抄録
【目的】近年、転倒予防の観点より臨床現場において様々なバランス評価が行なわれている。Functional Reach Test(FRT)は動的バランス検査として利用されており、高齢者や中枢性疾患では歩行能力や片脚立位時間と相関が見られるなど多数の報告が見られる。人工股関節全置換術(THA)は変形性関節症、リウマチ様関節炎、虚血性壊死など重篤な股関節疾患の患者に対して疼痛除去と機能改善を目的として施行される。術後のバランス機能を評価するために片脚立位時間の測定は臨床上よく実施され、歩行能力との関連性についても報告されている。しかし、これまでFRTに関する報告は見当たらない。
本研究の目的はTHA患者のFRTと歩行能力および片脚立位時間との関連性について検討することである。
【方法】対象は聴覚障害ならびに平衡機能障害の既往が無く、THAを施行し全荷重を許可された患者12名(全例女性、平均年齢54.3±2.4歳、身長153.6±5.2cm、体重57.6±8.2kg)とした。
測定は、THA施行後7~9日で実施し、バランス評価の指標として前方へのリーチ距離と片脚立位時間、歩行能力の指標として歩行速度、歩行率、重複歩距離について算出した。(1)FRT:壁側上肢を90°屈曲した肢位を開始肢位とし、安楽に前方・水平に上肢を出来るだけ遠くまで伸ばし、開始肢位から最大前方移動における第3中手骨遠位端の間の距離を計測した。3回計測してその平均値をリーチ距離とした。測定は術側・非術側ともに実施した。(2)片脚立位時間:開眼立位で、合図とともに片足を支持脚に触れないよう挙上させた。下肢挙上時間は、足底が離床し再び接地するまでの時間とした。3回計測してその最大値を算出した。測定は術側・非術側ともに実施した。(3)10m歩行試験:10mの歩行路を出来るだけ速く歩行してもらい所要時間ならびに歩数を測定した。3回計測してその平均値を算出し、その値から歩行速度、歩行率、重複歩距離を算出した。

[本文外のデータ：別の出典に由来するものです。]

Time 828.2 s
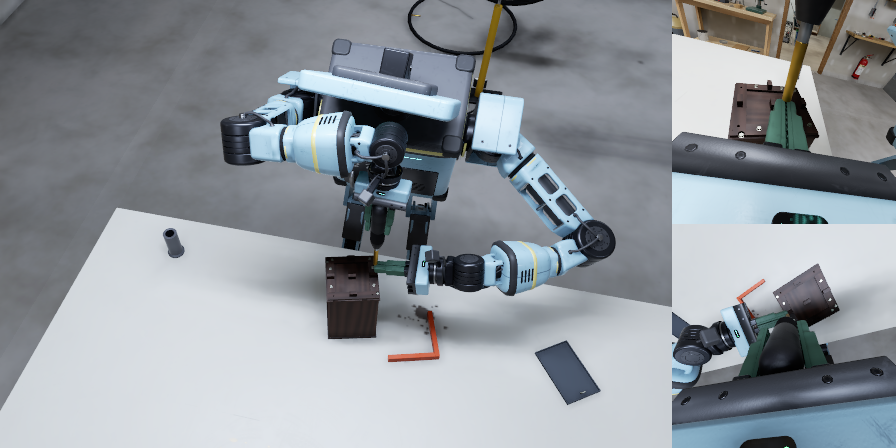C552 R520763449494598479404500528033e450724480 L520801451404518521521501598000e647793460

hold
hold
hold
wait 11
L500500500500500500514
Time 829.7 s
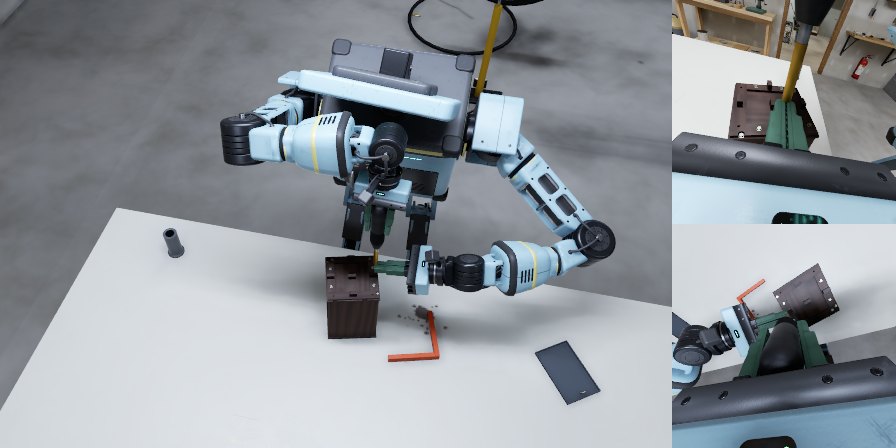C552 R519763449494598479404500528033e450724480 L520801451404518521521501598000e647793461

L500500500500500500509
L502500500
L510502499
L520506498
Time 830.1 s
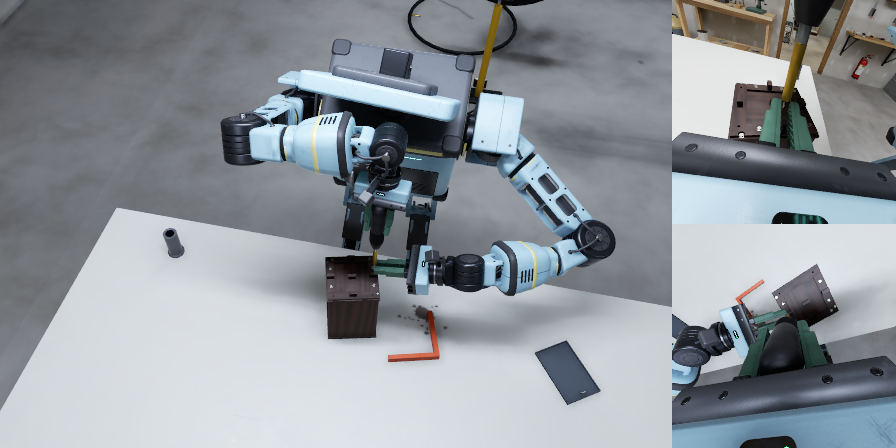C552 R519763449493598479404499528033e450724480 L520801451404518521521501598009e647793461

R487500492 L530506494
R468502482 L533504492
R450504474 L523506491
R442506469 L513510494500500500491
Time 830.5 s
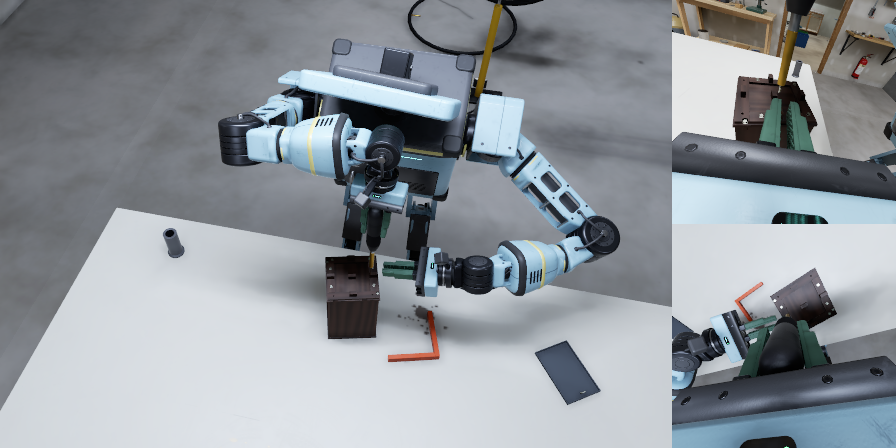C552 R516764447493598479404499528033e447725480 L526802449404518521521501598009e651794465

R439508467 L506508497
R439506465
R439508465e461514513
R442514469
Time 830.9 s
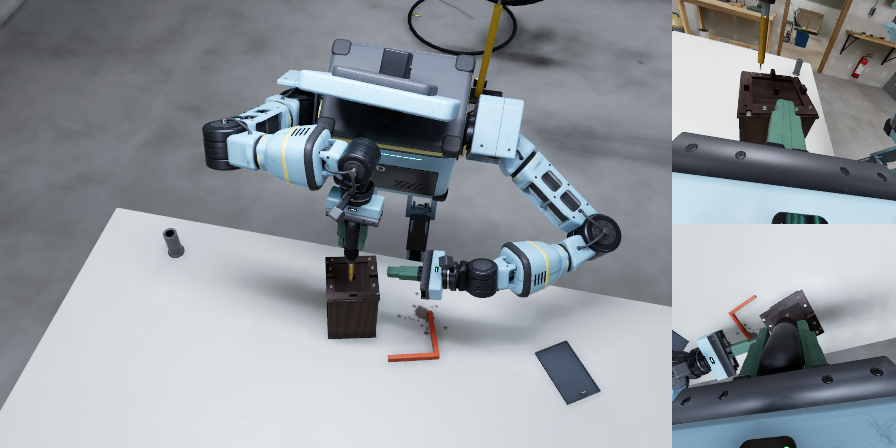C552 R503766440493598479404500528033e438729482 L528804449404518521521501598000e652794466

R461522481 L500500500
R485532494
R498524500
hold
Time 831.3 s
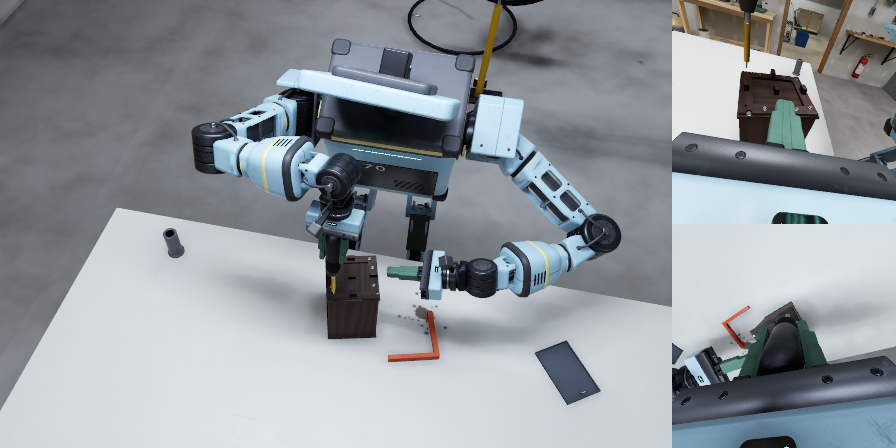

統計学的分析として、リーチ距離の術側・非術側の比較にはMann-WhitneyのU-test、各測定項目間の関連性の検討はSpearmanの順位相関係数、両側のリーチ距離および片脚立位時間の4変数から各歩行指標予測のために重回帰分析を行なった。有意水準は5%とした。
【説明と同意】対象者には検査実施前に研究についての十分な説明を行い、研究参加の同意を得た。
【結果】リーチ距離について、非術側と術側のリーチ距離には差を認めなかった。各測定項目間の関連性について、非術側のリーチ距離と歩行率には有意な負の相関、術側のリーチ距離と重複歩距離には有意な正の相関を認めた。ステップワイズ法による重回帰分析において、歩行率の予測には非術側のリーチ距離が、重複歩距離の予測には術側の片脚立位時間が投入され説明効率の高い単回帰式が得られた。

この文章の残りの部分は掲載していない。